Пулемёт я снял, но миномётную плиту за развалиной – нет, и оттуда, едва я отвернул, снова пошли вспышки. Я довернул на второй заход, по той же полосе, с того же конца, держа те же ракеты по бортам прицела. Первый сошёл. Второй сам собой не сходит. Я провёл медленно, выверенно: дал по плите короткой, вдоль развалины, – и вспышки за ней встали и больше не пошли. На выходе я скользнул глазом вправо: ракеты все на месте, ни одной не задел, и за гребнем, у наших, не встало ни дыма, ни огня в нашу сторону.

Дважды я прошёл по коробочке и дважды отвернул вдоль ракет, не дав себе ни на градус к своим. Перчатки взмокли. Под крылом, в полусотне метров от моих очередей, в развалинах лежали те, к кому я шёл, и отделяла их от моей пушки одна красная черта – пара огней, опадающих в дыму.

Пятьдесят метров. Разлёт пушечной очереди, который в степи никто не считал, здесь я считал каждым снарядом.

* * *

За мной по той же полосе пошли остальные, по одному, как уговорено.

Захаров – вдоль, короткой, от ближнего к дальнему, и патрона лишнего не выпустил за полосу.

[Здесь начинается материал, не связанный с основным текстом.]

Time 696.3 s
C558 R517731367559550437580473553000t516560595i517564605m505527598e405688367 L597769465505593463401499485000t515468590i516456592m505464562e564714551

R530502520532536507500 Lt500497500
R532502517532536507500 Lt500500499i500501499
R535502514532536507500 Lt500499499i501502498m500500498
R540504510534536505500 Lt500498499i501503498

За ним Гладков с Бабенко, по второму концу точки, где земля дала ещё ракету. Каждый строил заход долго, выводя нос в коридор, и каждый клал короткую и выходил, не довернув; я водил их сверху голосом, по одному пуская на полосу и не давая никому войти в неё, пока передний не вышел. Бабенко на своём заходе чуть довернул за целью, ушедшей под крыло, к ракетам; одно моё слово в эфир – «уводи!» – и он выправил, прошёл по черте и вышел пустым, не дав очереди. Шесть машин прошли по коробочке, одна за одной, и ни одна очередь не легла за ракеты.

Коробочка между тем затягивалась дымом от собственных разрывов, и с каждым заходом полосу читать было труднее: ракеты тускнели в гари, серый сливался с серым. Тот, кто шёл последним, видел уже не ту строку, что я в первый раз. Я держал рубеж в голове по тем ракетам, что ещё горели, и торопил группу: дольше эта коробочка чистой не будет.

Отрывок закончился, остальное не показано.